The innovative platform, named CoopHub, was developed to drive digital transformation and empower communities across Nigeria.

The unveiling of CoopHub took center stage at the bank’s anniversary celebration, held on Friday amidst much anticipation and excitement.

The launch of this pioneering platform underscores Wema Bank’s dedication to innovation and customer-centricity, aiming to revolutionize the operations of cooperative societies and address longstanding challenges within the sector.

At the heart of CoopHub lies a strategic vision to redefine the way cooperative societies function by providing tailored solutions that bridge the gaps inherent in traditional cooperative frameworks.

Designed to streamline operations, enhance communication, and promote financial inclusivity, CoopHub aims to empower cooperative societies and their members for optimal productivity and growth.

Moruf Oseni, the Managing Director/Chief Executive Officer of Wema Bank, emphasized the strategic importance of CoopHub in addressing the pain points faced by cooperative societies.

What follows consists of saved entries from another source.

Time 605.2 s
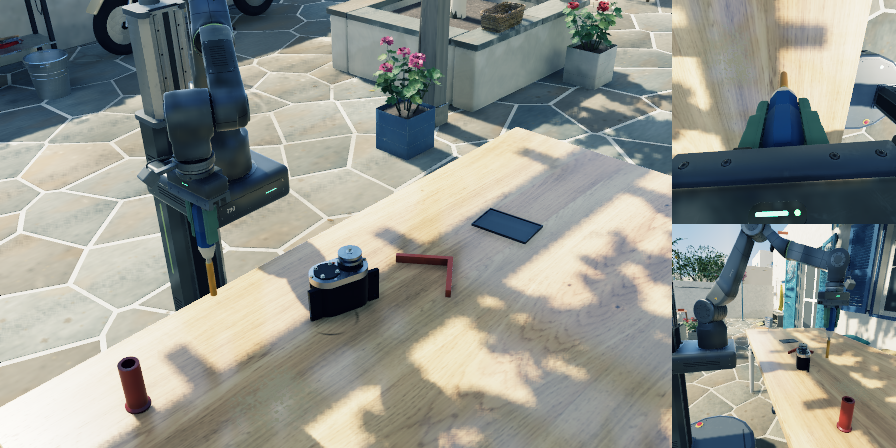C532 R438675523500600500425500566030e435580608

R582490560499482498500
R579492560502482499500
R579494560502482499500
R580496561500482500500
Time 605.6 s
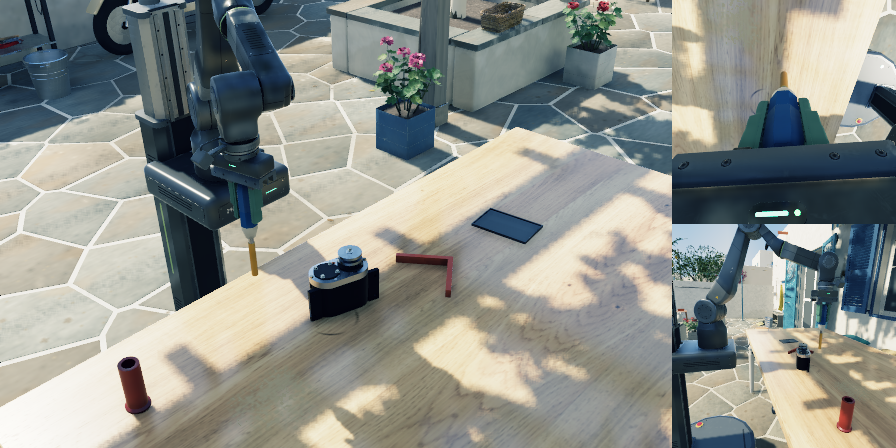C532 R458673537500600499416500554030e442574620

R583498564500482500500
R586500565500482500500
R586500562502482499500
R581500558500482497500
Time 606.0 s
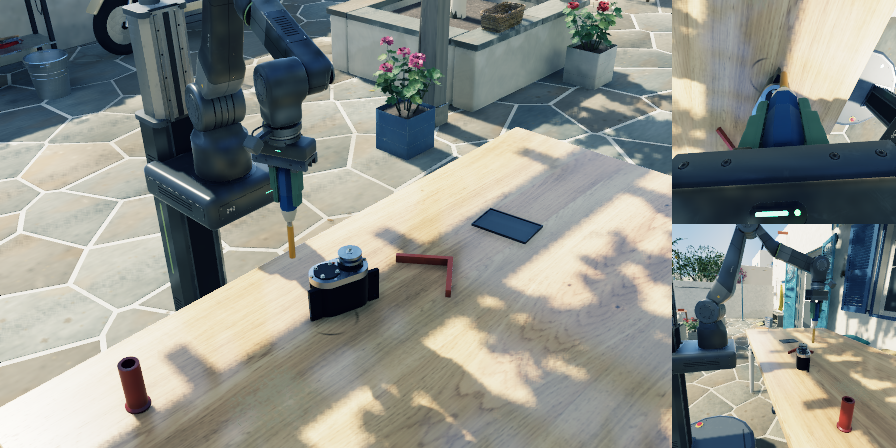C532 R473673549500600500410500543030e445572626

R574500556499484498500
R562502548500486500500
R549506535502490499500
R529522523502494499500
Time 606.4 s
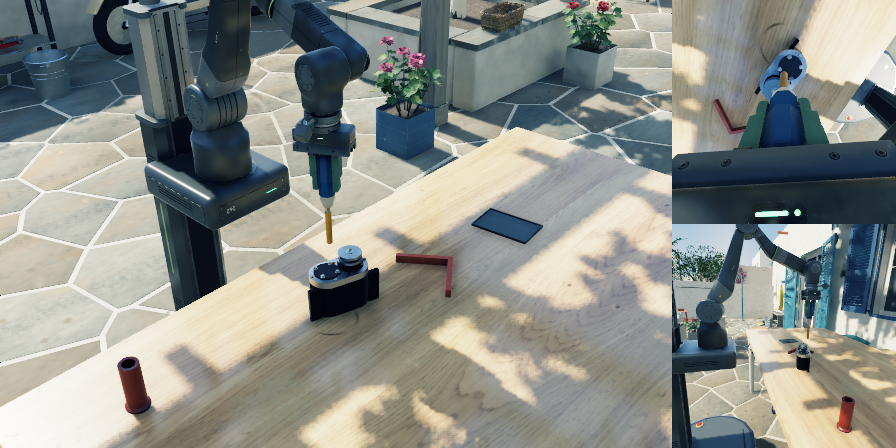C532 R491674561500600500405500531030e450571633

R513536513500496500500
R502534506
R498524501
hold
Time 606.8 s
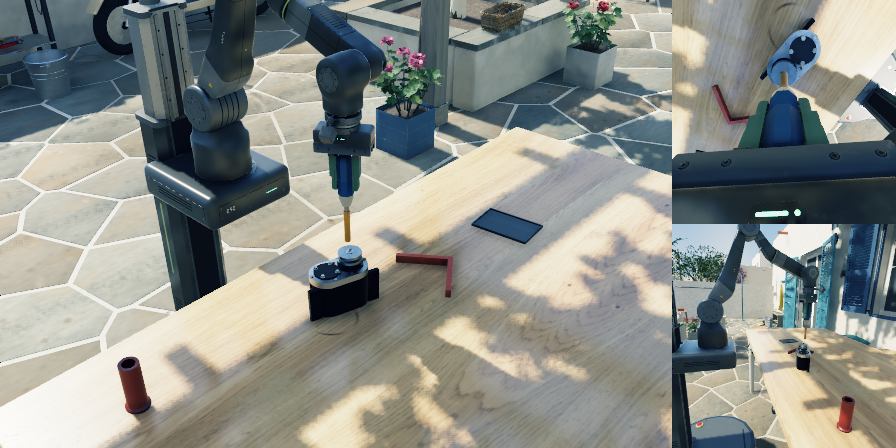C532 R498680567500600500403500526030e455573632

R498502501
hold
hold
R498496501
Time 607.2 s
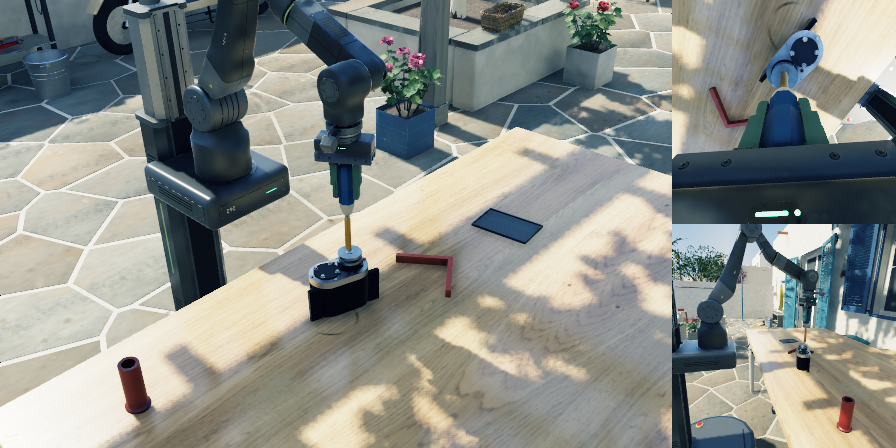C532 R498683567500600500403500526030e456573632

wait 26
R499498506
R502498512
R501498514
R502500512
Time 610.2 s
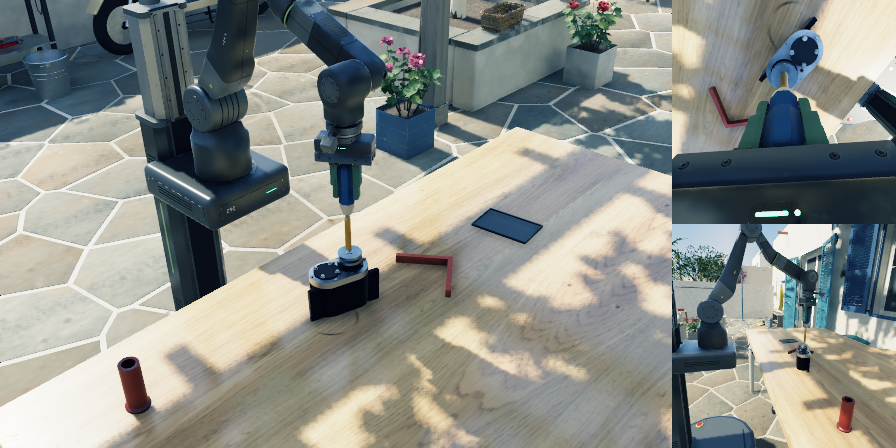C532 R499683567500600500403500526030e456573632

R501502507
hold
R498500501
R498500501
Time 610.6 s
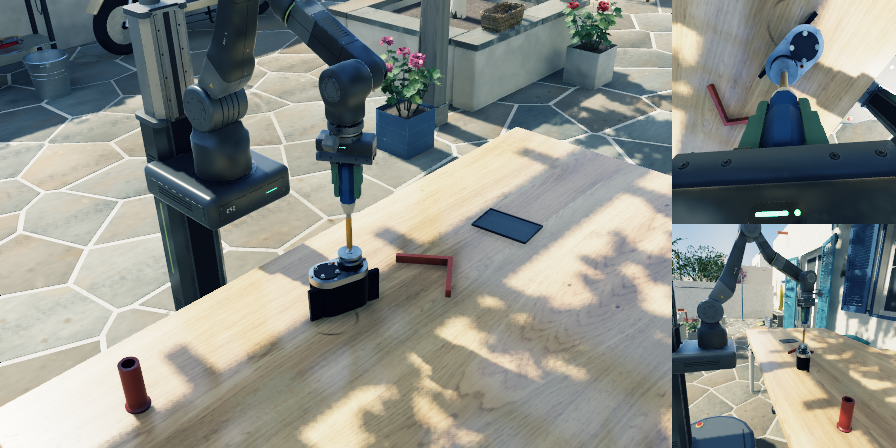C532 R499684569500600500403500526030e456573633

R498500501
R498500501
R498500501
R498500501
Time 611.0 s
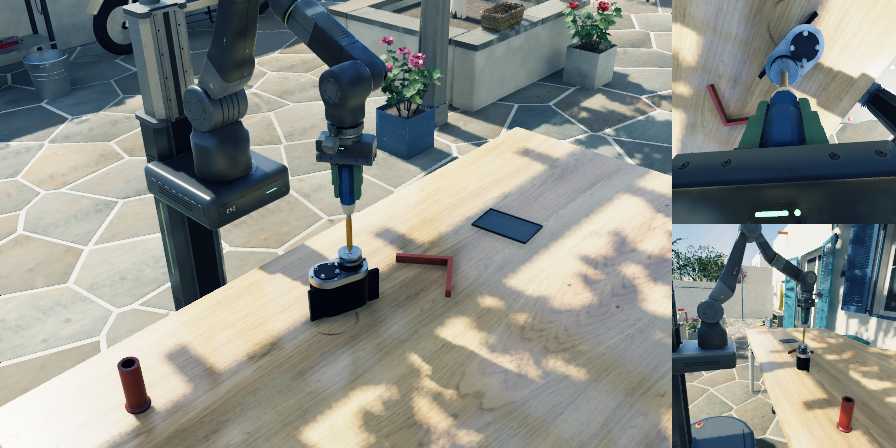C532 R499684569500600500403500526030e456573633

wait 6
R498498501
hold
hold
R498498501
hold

He highlighted challenges such as manual recordkeeping, limited access to loans, poor communication, insecurity, and other restrictions that CoopHub seeks to overcome. Oseni reaffirmed Wema Bank’s commitment to innovation and customer-centricity, stating that CoopHub represents a significant step forward in empowering communities across Nigeria.

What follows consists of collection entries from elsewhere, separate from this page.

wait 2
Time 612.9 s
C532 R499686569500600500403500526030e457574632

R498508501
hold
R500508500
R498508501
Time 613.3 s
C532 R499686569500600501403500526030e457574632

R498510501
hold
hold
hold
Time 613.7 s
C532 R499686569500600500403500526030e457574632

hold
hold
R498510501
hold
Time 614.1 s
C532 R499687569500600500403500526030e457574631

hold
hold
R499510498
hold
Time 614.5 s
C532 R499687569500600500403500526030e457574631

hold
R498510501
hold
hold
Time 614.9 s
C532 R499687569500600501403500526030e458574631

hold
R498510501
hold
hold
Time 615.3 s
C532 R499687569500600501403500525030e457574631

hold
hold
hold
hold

Solomon Ayodele, Wema Bank’s Head of Innovation, elaborated on the transformative features of CoopHub, emphasizing its role in ushering cooperative societies into a new era of efficiency and transparency.

Ayodele highlighted features such as a digitized database for recordkeeping, user management capabilities for leaders, transparent overviews of contributions, seamless communication frameworks, and robust security measures, including a three-factor authentication system for withdrawals.

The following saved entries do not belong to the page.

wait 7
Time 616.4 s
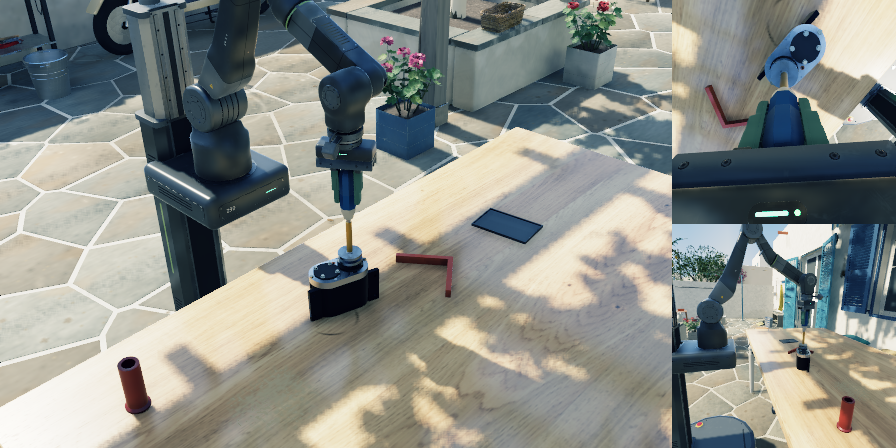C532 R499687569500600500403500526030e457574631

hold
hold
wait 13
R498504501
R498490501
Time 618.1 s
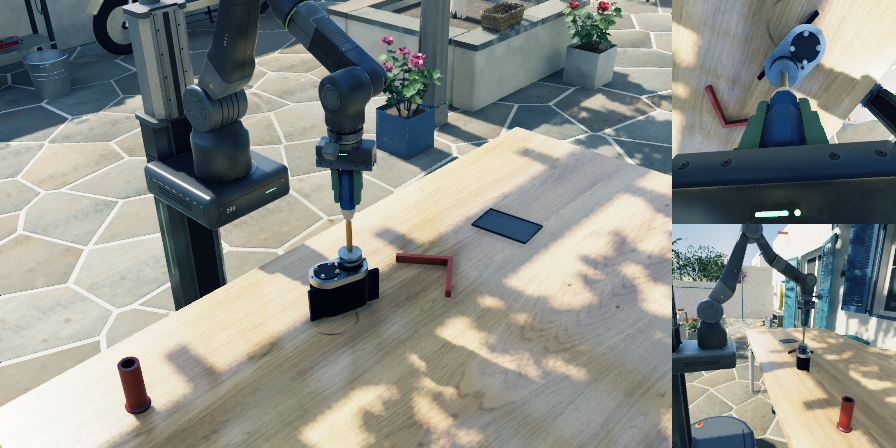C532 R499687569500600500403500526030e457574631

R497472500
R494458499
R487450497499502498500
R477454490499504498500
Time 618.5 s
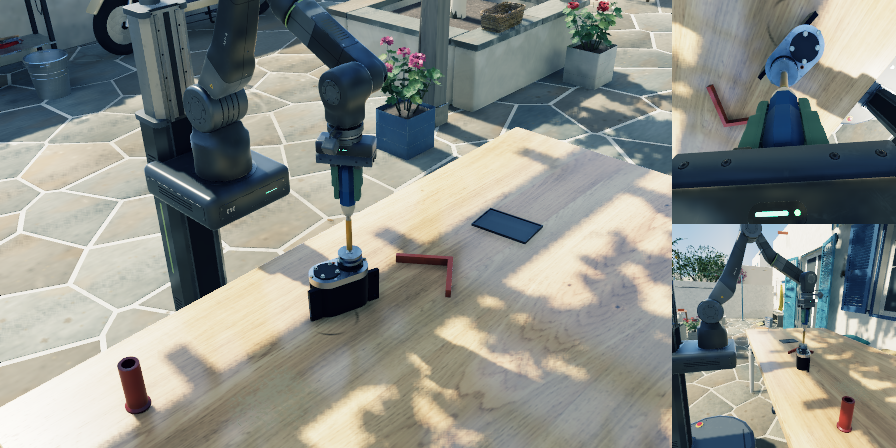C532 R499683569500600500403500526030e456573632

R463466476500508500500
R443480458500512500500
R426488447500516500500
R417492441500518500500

Ayodele urged cooperative societies to embrace CoopHub and experience the future of cooperative operations firsthand.

He emphasized the platform’s potential to eliminate conflicts, mistrust, and inefficiencies, offering a seamless and secure ecosystem for cooperative members to thrive.

The launch of CoopHub comes at a time when cooperative societies play a vital role in Nigeria’s socio-economic landscape.

According to the National Cooperative Financing Agency of Nigeria, over 30 million Nigerians belong to cooperative societies, highlighting the significant impact of these entities on community development and financial inclusion.

As Wema Bank embarks on its 79th year of operation, the introduction of CoopHub underscores the institution’s commitment to driving positive change and fostering sustainable growth within Nigeria’s cooperative sector.

With its innovative features and transformative capabilities, CoopHub promises to empower cooperative societies, enhance financial inclusivity, and catalyze socio-economic development across Nigeria.